Zimbabwe witnessed a fresh wave of abductions amid President Emmerson Mnangagwa’s attempt to extend his rule beyond 2028.
Activist Godfrey Karembera was abducted and later found in state custody, allegedly beaten and denied medical care.
Two student leaders from Chinhoyi University, 23-year-old Marlvin Madanda and 21-year-old Lindon Zanga, were abducted and tortured in November.
The pattern echoed Zimbabwe’s 40-year history of state-sponsored disappearances, including journalist Itai Dzamara’s 2015 disappearance, which remains unsolved.
The tools of repression were remarkably similar across the continent: abductions by plainclothes operatives, treason charges for peaceful protests, sexual torture, internet shutdowns and controversial laws weaponised against dissent.
Tanzania’s Cybercrime Act, Zimbabwe’s Patriotic Act and Nigeria’s Counter-Subversion Bill all served the same purpose: silencing opposition.
What made 2025 particularly alarming was the emergence of cross-border cooperation between governments.
The arrests of Mwangi in Tanzania, Besigye in Kenya and the back-and-forth abductions of activists across East Africa pointed to what human rights defenders called “a regional authoritarian alliance.”
Governments appeared to be sharing intelligence and coordinating crackdowns, treating activism itself as a transnational threat.
Senegal’s story offered a grim reminder of impunity’s cost, as between 2021 and 2024, at least 65 people were killed during protests, with a further 2,000 arrested.
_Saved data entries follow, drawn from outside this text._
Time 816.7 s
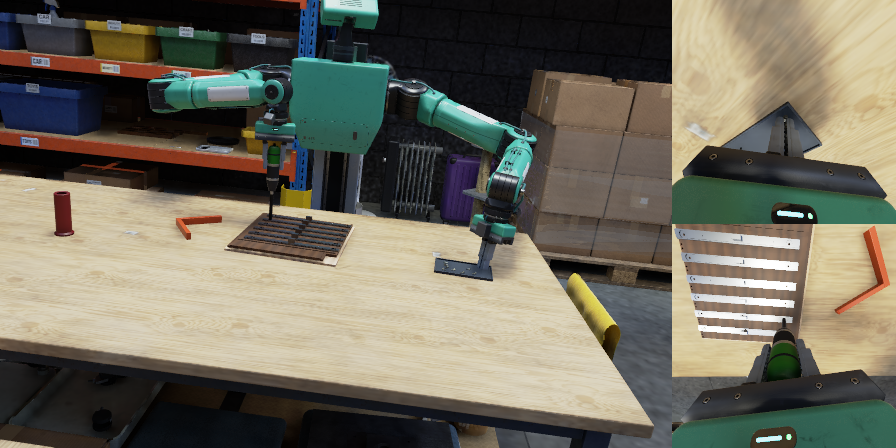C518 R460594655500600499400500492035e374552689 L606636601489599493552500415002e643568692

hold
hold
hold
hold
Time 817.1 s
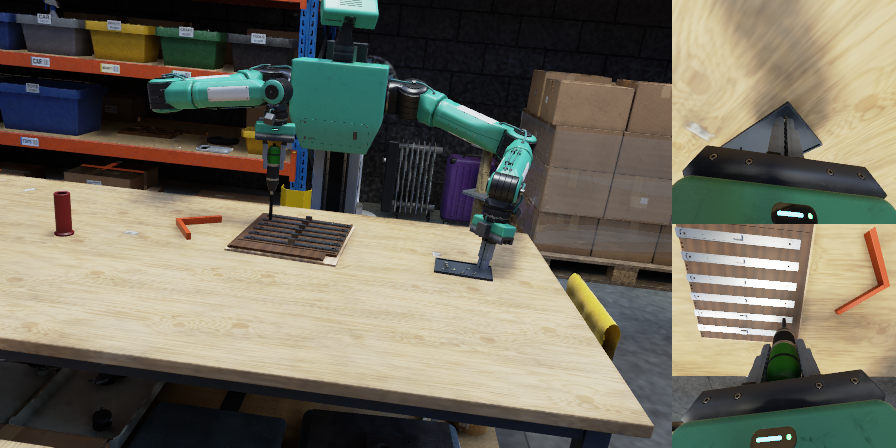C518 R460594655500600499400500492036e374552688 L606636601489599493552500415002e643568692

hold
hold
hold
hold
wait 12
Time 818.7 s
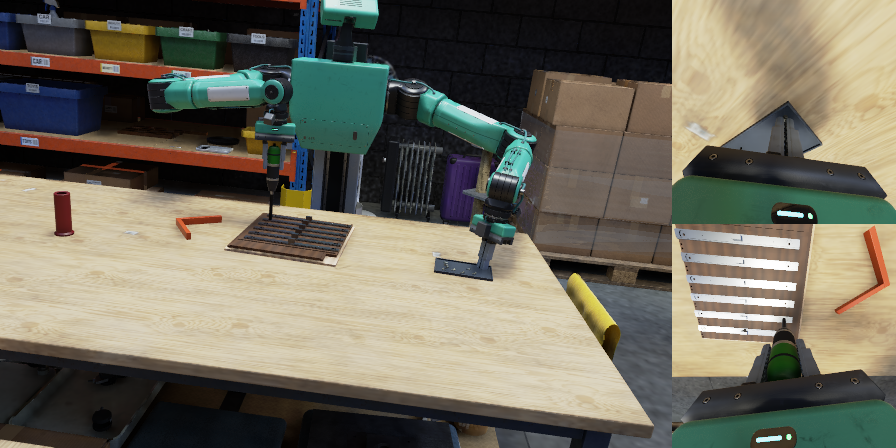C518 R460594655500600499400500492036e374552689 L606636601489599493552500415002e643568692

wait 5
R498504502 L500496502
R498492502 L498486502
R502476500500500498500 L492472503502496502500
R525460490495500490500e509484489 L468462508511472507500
In February 2025, security forces killed four people, including a 16-year-old boy, protesting delayed presidential elections. An amnesty law passed on March 6, 2024, covered all acts classified as crimes relating to demonstrations, effectively shielding killers from prosecution.
The year’s violence came as African youth, particularly Gen Z, refused to accept politics without accountability.
Economic grievances drove the protests: International Monetary Fund (IMF)-imposed austerity measures, rising living costs, unemployment and corruption. But governments chose bullets and abductions over dialogue.
By December, the toll was staggering, with at least 97 deaths by police in Kenya alone, according to the Independent Medico-Legal Unit (IMLU).
Hundreds killed in Tanzania and scores dead in Nigeria. Dozens disappeared in Guinea, Mali, Burkina Faso and Niger. Countless more tortured, traumatised or forced into silence.
The international response remained muted, with the US Department of State expressing concern over specific cases, UN human rights experts issuing statements condemning violations and the ICC receiving complaints.